A velocidade a que se dá o desenvolvimento cultural é prejudicada pelos
retardatários. Eu vivo talvez no ano de 1912, mas o meu vizinho vive no de 1900, e
aquele ali em 1880. É muito grave para o Estado quando a cultura dos seus cidadãos se
estende por um período muito alargado. O lavrador de uma certa aldeia austríaca vive no
século XII. Por ocasião do último desfile do jubileu tivemos de verificar, assustados, que na
Áustria ainda existem tribos do século IV! Feliz é o Estado que não possui tais retardatários
e ladrões! Feliz América! Entre nós, até nas cidades há pessoas antiquadas, retardatários do
século XVIII que ficam escandalizados com uma imagem com sombras violetas, só porque
ainda não conseguem ver o violeta. Pessoas a quem sabe melhor o faisão que foi preparado
durante dias a fio pelo cozinheiro, e a quem agrada mais a cigarreira com ornamentos
renascentistas do que a lisa. E como é na província? As roupas, o mobiliário e os utensílios
pertencem, efectivamente, a séculos anteriores. O lavrador não é cristão — ainda é idólatra.
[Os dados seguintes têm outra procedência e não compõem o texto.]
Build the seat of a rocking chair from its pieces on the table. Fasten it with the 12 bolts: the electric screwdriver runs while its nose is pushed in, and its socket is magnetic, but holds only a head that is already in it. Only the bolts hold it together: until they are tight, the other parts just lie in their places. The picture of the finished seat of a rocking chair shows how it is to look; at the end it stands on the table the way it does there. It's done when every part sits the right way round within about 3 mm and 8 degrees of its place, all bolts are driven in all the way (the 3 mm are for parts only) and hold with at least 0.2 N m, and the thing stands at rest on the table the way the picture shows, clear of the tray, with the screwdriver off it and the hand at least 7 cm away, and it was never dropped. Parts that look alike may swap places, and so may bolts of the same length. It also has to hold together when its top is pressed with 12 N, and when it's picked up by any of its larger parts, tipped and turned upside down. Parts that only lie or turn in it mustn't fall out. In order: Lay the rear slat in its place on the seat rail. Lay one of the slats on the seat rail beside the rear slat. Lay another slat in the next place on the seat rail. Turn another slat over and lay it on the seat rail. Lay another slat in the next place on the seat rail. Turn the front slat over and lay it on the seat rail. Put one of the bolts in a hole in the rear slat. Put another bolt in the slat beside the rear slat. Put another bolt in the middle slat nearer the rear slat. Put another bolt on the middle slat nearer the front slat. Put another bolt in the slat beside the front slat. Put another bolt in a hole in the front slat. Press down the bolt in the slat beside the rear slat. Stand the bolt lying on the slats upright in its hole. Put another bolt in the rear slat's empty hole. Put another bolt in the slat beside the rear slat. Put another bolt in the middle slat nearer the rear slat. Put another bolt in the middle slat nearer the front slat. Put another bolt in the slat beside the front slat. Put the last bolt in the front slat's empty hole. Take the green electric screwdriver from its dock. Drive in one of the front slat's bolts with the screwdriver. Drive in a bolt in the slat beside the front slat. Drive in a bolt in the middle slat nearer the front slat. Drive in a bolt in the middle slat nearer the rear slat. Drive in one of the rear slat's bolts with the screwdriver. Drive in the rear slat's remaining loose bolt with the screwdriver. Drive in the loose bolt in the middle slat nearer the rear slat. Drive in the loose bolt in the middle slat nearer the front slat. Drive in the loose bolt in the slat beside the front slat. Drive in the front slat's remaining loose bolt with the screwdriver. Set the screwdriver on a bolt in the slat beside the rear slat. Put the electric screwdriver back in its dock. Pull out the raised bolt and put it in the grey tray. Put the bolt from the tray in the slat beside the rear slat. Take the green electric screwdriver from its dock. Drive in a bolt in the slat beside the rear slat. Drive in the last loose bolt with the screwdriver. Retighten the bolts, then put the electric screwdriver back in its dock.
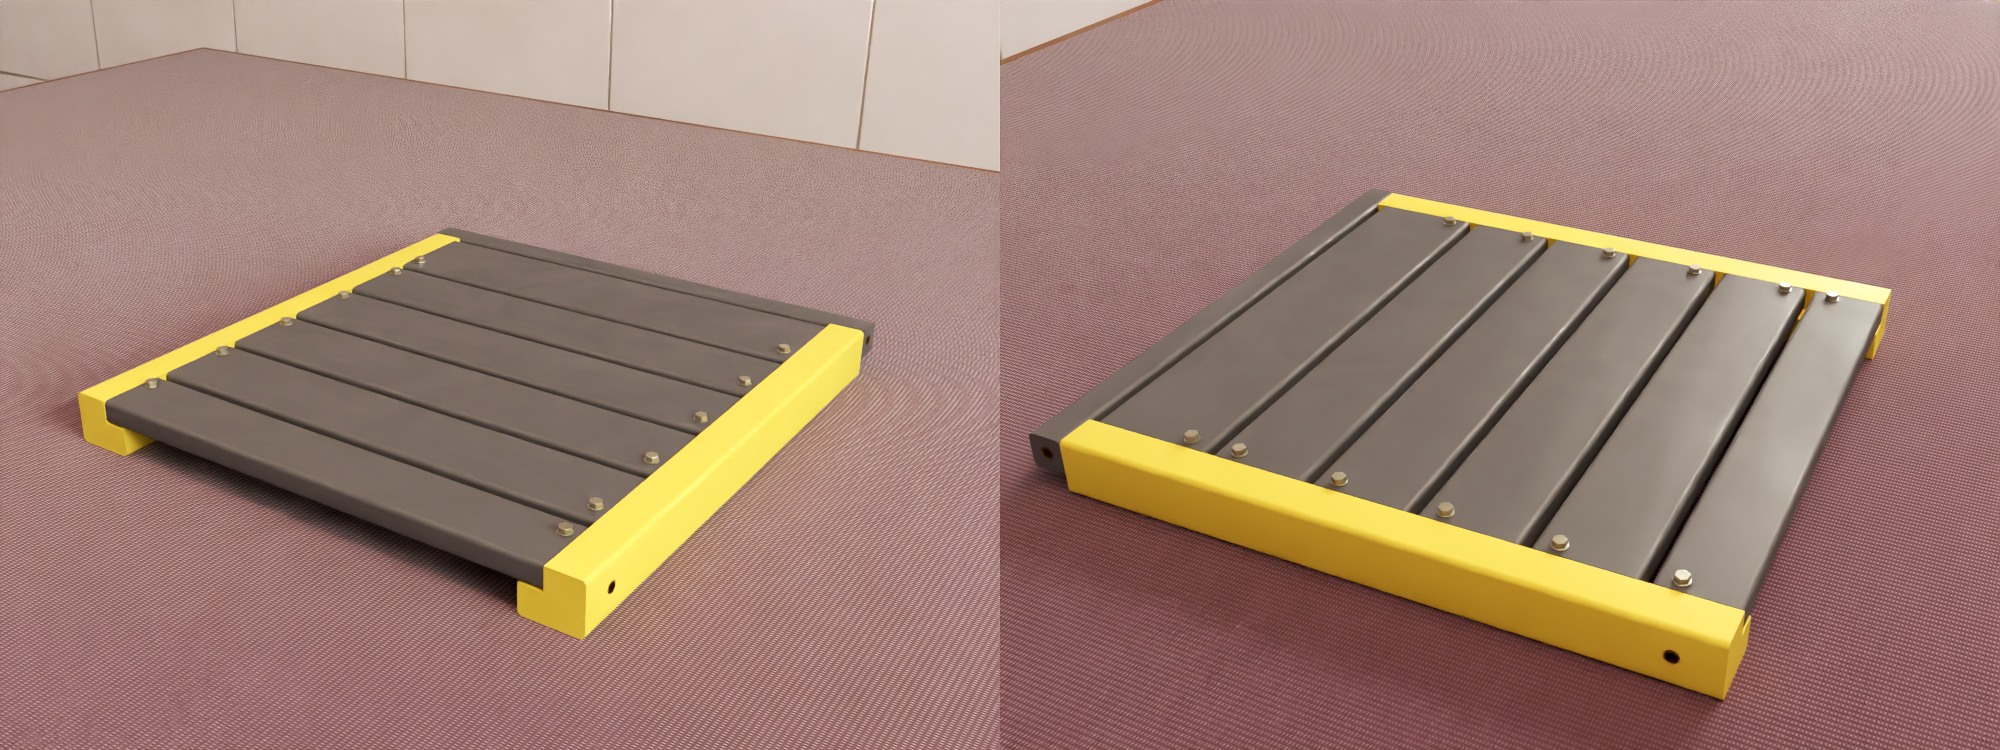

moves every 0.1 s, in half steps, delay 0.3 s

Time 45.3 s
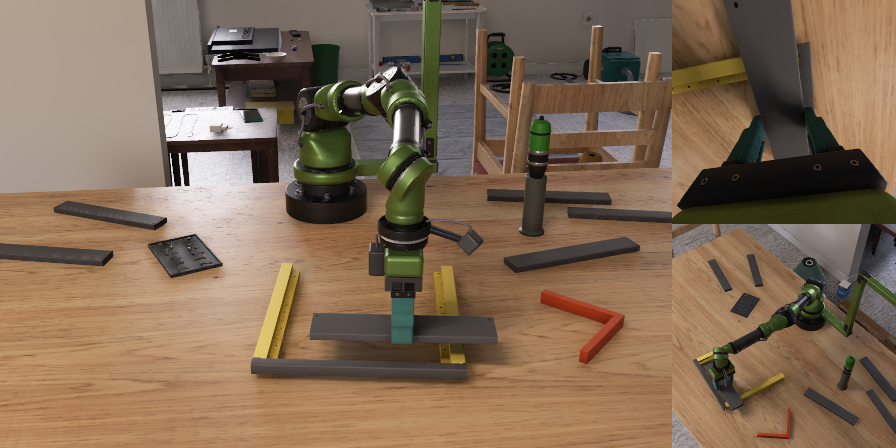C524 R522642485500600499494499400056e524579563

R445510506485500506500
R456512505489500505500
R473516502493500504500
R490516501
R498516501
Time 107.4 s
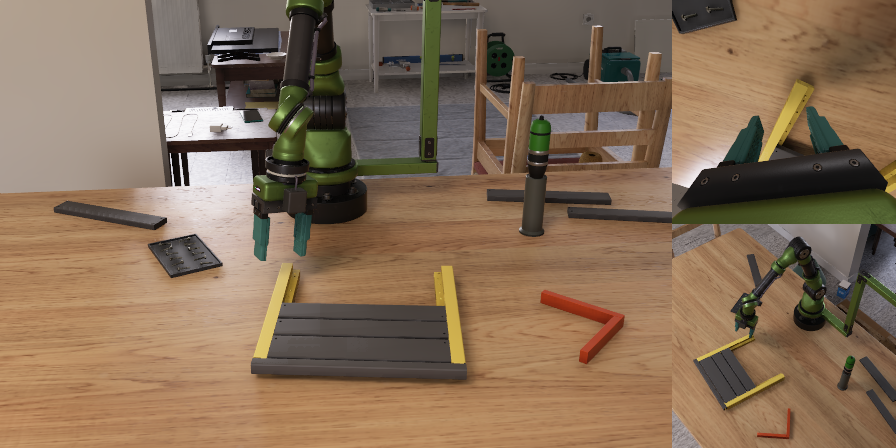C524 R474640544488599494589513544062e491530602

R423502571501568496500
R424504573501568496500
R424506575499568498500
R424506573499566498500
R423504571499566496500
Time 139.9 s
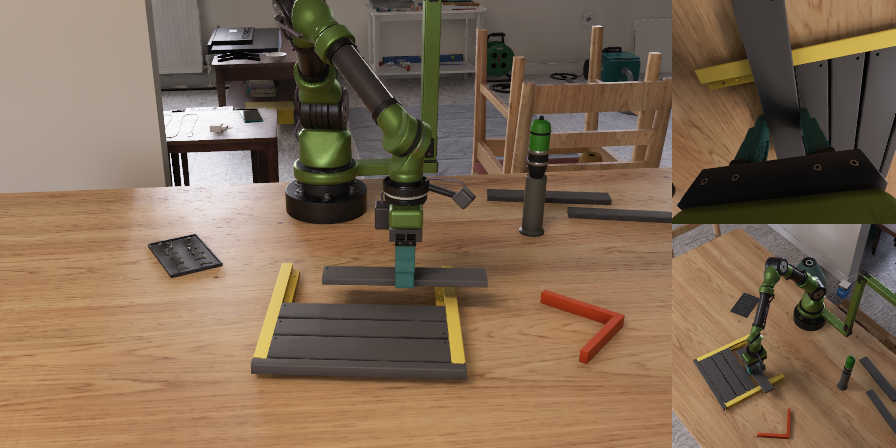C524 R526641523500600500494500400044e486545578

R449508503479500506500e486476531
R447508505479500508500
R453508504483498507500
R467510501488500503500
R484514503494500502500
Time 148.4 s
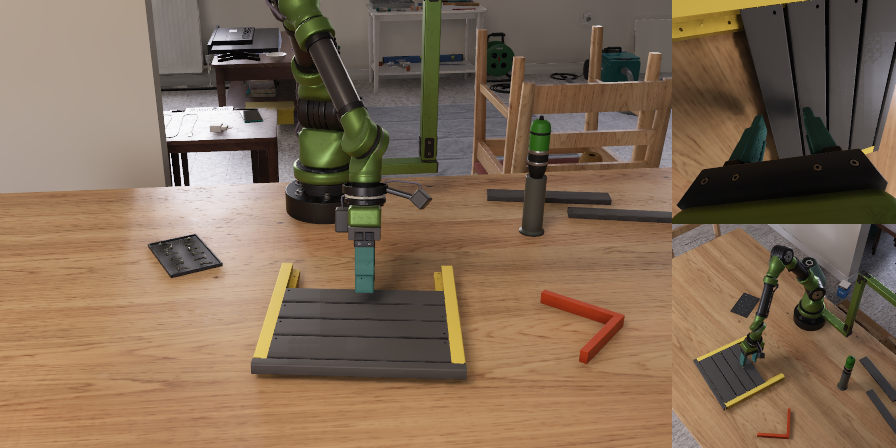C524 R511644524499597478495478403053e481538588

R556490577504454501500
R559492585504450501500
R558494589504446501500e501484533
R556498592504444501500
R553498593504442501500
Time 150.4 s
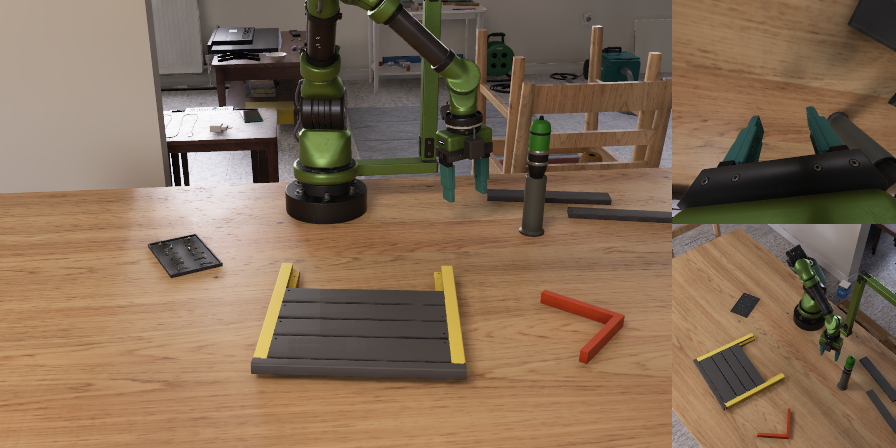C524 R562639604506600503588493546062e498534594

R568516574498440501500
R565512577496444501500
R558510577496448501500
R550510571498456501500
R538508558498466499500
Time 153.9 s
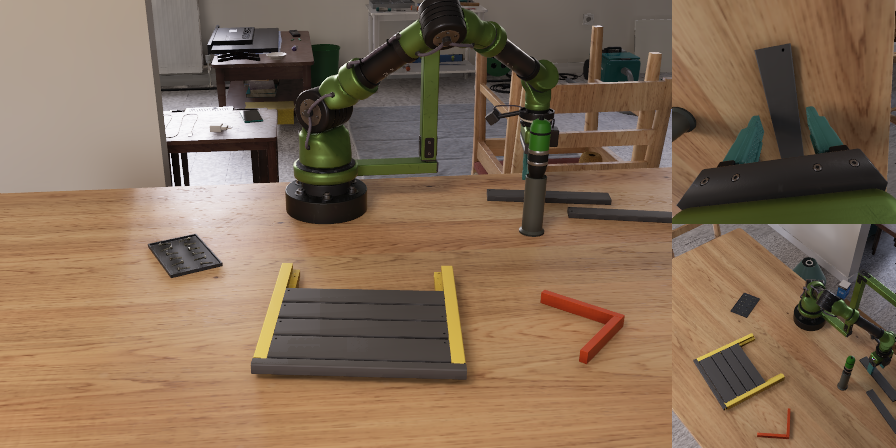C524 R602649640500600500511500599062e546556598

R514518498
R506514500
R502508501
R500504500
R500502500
Estes retardatários atrasam o desenvolvimento cultural dos povos e da
humanidade. Sob o ponto de vista económico, pode-se observar o seguinte fenómeno entre
duas pessoas que vivem uma ao lado da outra e que têm as mesmas
necessidades, os mesmos objectivos em relação à vida e os mesmos
rendimentos e que pertencem a duas culturas diferentes: o homem do
século XX está cada vez mais rico; o ser humano do século XVIII
cada vez mais pobre. Suponho que ambos vivem as suas tendências, O
homem do século XX é capaz de satisfazer as suas necessidades com
gastos muito menores, o que lhe permite realizar poupanças. Os
legumes que ele gosta de comer são apenas cozinhados em água e
salpicados com um pouco de manteiga. Ao outro só lhe agradam na
mesma medida se tiverem sido cobertos de mel e nozes e se alguém
esteve a prepará-los durante horas. Os pratos ornamentados sabem
melhor a um, enquanto que o outro só gosta de comer com loiça
branca. Um faz poupanças, o outro contrai dívidas, E o mesmo se passa
em todas as nações. Coitado de povo que se deixe atrasar no
desenvolvimento cultural. Os ingleses estão a enriquecer e nós estamos
a empobrecer...
O prejuízo que o povo trabalhador sofre por causa do ornamento é ainda muito
maior. Uma vez que o ornamento já não é um produto natural da nossa cultura, ou seja,
uma vez que representa ou um atraso ou uma manifestação de degene ração, o trabalho do
ornamentador já não é devidamente pago. O estado de coisas entre os escultores de
madeira e os torneiros, os preços criminosamente baixos pagos às bordadeiras e às rendeiras
são situações bem conhecidas. O ornamentador tem de trabalhar 20 horas para ganhar o
salário que um trabalhador moderno aufere em 8. Em regra, o ornamento encarece o objecto
e, mesmo assim, acontece muitas vezes que um objecto ornamentado, acarretando o mesmo
custo em material e comprovadamente o triplo das horas de trabalho, é posto à venda por
metade do preço de um objecto “liso”. A ausência de ornamento tem como consequência uma
diminuição das horas de trabalho e um aumento do preço. O escultor chinês trabalha 16
horas, o trabalhador americano só 8. Se eu tenho de pagar o mesmo por um vaso liso que
por outro cheio de ornamentos, a diferença nas horas de trabalho pertence ao
trabalhador. E mesmo que não houvesse qualquer ornamento (urna situação que talvez
se venha a verificar daqui a muitos séculos), o homem só precisaria de trabalhar 4
horas em vez de 8, pois metade do trabalho ainda hoje se fica a dever à ornamentação.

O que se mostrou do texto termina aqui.